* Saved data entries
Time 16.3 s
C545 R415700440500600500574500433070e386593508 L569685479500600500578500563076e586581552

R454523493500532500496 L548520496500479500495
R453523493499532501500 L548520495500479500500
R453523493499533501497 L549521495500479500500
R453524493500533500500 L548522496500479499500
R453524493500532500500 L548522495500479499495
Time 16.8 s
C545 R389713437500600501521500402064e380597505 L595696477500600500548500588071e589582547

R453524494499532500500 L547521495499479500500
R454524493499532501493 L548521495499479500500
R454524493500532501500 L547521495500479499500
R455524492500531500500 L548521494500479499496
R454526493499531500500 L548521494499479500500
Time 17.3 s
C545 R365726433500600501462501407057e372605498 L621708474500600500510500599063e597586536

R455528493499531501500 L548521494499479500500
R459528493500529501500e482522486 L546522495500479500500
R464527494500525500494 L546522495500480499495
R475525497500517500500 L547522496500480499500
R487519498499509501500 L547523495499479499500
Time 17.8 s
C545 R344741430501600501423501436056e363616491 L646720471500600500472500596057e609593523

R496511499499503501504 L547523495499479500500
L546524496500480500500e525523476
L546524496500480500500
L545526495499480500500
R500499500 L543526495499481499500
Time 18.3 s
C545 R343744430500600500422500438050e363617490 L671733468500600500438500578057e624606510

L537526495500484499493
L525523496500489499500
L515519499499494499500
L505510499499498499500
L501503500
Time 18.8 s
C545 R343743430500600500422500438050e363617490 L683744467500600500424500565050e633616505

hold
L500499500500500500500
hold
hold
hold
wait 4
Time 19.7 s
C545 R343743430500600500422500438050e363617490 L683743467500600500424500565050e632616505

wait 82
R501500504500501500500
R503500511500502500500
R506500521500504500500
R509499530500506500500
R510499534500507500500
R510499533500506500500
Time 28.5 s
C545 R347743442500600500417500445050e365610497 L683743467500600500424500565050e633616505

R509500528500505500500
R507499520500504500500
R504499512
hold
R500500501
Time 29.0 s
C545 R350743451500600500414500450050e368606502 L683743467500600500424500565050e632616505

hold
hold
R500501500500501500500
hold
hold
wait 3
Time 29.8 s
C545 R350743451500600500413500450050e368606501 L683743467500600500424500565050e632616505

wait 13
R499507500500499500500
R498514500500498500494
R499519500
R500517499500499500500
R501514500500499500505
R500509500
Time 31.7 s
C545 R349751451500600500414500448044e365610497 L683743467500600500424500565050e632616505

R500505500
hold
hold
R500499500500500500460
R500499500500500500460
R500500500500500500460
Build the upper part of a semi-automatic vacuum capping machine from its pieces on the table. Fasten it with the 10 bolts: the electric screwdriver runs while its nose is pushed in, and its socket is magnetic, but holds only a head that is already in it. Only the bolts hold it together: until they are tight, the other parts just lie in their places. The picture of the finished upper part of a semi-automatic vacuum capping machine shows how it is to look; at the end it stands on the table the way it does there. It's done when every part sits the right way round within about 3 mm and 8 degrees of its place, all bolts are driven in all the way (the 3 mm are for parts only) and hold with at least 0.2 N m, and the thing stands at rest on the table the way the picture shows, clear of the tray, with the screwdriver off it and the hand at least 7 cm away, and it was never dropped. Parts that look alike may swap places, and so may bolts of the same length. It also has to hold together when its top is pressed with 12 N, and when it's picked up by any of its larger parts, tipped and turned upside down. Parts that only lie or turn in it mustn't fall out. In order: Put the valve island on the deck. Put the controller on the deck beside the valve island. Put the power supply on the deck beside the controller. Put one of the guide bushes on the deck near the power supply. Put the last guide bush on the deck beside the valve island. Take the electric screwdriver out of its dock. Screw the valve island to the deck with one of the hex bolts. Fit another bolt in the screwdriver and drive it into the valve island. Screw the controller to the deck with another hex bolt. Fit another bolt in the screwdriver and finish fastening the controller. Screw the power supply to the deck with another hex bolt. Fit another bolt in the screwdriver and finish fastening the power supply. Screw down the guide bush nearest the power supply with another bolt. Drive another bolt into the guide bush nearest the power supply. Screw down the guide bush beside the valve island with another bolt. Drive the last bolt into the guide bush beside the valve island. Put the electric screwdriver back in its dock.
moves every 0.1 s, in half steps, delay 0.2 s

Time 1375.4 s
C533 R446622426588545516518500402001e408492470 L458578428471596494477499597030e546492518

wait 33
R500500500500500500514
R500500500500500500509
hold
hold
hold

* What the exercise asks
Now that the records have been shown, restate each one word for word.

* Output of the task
Time 16.3 s
C545 R415700440500600500574500433070e386593508 L569685479500600500578500563076e586581552

R454523493500532500496 L548520496500479500495
R453523493499532501500 L548520495500479500500
R453523493499533501497 L549521495500479500500
R453524493500533500500 L548522496500479499500
R453524493500532500500 L548522495500479499495
Time 16.8 s
C545 R389713437500600501521500402064e380597505 L595696477500600500548500588071e589582547

R453524494499532500500 L547521495499479500500
R454524493499532501493 L548521495499479500500
R454524493500532501500 L547521495500479499500
R455524492500531500500 L548521494500479499496
R454526493499531500500 L548521494499479500500
Time 17.3 s
C545 R365726433500600501462501407057e372605498 L621708474500600500510500599063e597586536

R455528493499531501500 L548521494499479500500
R459528493500529501500e482522486 L546522495500479500500
R464527494500525500494 L546522495500480499495
R475525497500517500500 L547522496500480499500
R487519498499509501500 L547523495499479499500
Time 17.8 s
C545 R344741430501600501423501436056e363616491 L646720471500600500472500596057e609593523

R496511499499503501504 L547523495499479500500
L546524496500480500500e525523476
L546524496500480500500
L545526495499480500500
R500499500 L543526495499481499500
Time 18.3 s
C545 R343744430500600500422500438050e363617490 L671733468500600500438500578057e624606510

L537526495500484499493
L525523496500489499500
L515519499499494499500
L505510499499498499500
L501503500
Time 18.8 s
C545 R343743430500600500422500438050e363617490 L683744467500600500424500565050e633616505

hold
L500499500500500500500
hold
hold
hold
wait 4
Time 19.7 s
C545 R343743430500600500422500438050e363617490 L683743467500600500424500565050e632616505

wait 82
R501500504500501500500
R503500511500502500500
R506500521500504500500
R509499530500506500500
R510499534500507500500
R510499533500506500500
Time 28.5 s
C545 R347743442500600500417500445050e365610497 L683743467500600500424500565050e633616505

R509500528500505500500
R507499520500504500500
R504499512
hold
R500500501
Time 29.0 s
C545 R350743451500600500414500450050e368606502 L683743467500600500424500565050e632616505

hold
hold
R500501500500501500500
hold
hold
wait 3
Time 29.8 s
C545 R350743451500600500413500450050e368606501 L683743467500600500424500565050e632616505

wait 13
R499507500500499500500
R498514500500498500494
R499519500
R500517499500499500500
R501514500500499500505
R500509500
Time 31.7 s
C545 R349751451500600500414500448044e365610497 L683743467500600500424500565050e632616505

R500505500
hold
hold
R500499500500500500460
R500499500500500500460
R500500500500500500460
Build the upper part of a semi-automatic vacuum capping machine from its pieces on the table. Fasten it with the 10 bolts: the electric screwdriver runs while its nose is pushed in, and its socket is magnetic, but holds only a head that is already in it. Only the bolts hold it together: until they are tight, the other parts just lie in their places. The picture of the finished upper part of a semi-automatic vacuum capping machine shows how it is to look; at the end it stands on the table the way it does there. It's done when every part sits the right way round within about 3 mm and 8 degrees of its place, all bolts are driven in all the way (the 3 mm are for parts only) and hold with at least 0.2 N m, and the thing stands at rest on the table the way the picture shows, clear of the tray, with the screwdriver off it and the hand at least 7 cm away, and it was never dropped. Parts that look alike may swap places, and so may bolts of the same length. It also has to hold together when its top is pressed with 12 N, and when it's picked up by any of its larger parts, tipped and turned upside down. Parts that only lie or turn in it mustn't fall out. In order: Put the valve island on the deck. Put the controller on the deck beside the valve island. Put the power supply on the deck beside the controller. Put one of the guide bushes on the deck near the power supply. Put the last guide bush on the deck beside the valve island. Take the electric screwdriver out of its dock. Screw the valve island to the deck with one of the hex bolts. Fit another bolt in the screwdriver and drive it into the valve island. Screw the controller to the deck with another hex bolt. Fit another bolt in the screwdriver and finish fastening the controller. Screw the power supply to the deck with another hex bolt. Fit another bolt in the screwdriver and finish fastening the power supply. Screw down the guide bush nearest the power supply with another bolt. Drive another bolt into the guide bush nearest the power supply. Screw down the guide bush beside the valve island with another bolt. Drive the last bolt into the guide bush beside the valve island. Put the electric screwdriver back in its dock.
moves every 0.1 s, in half steps, delay 0.2 s

Time 1375.4 s
C533 R446622426588545516518500402001e408492470 L458578428471596494477499597030e546492518

wait 33
R500500500500500500514
R500500500500500500509
hold
hold
hold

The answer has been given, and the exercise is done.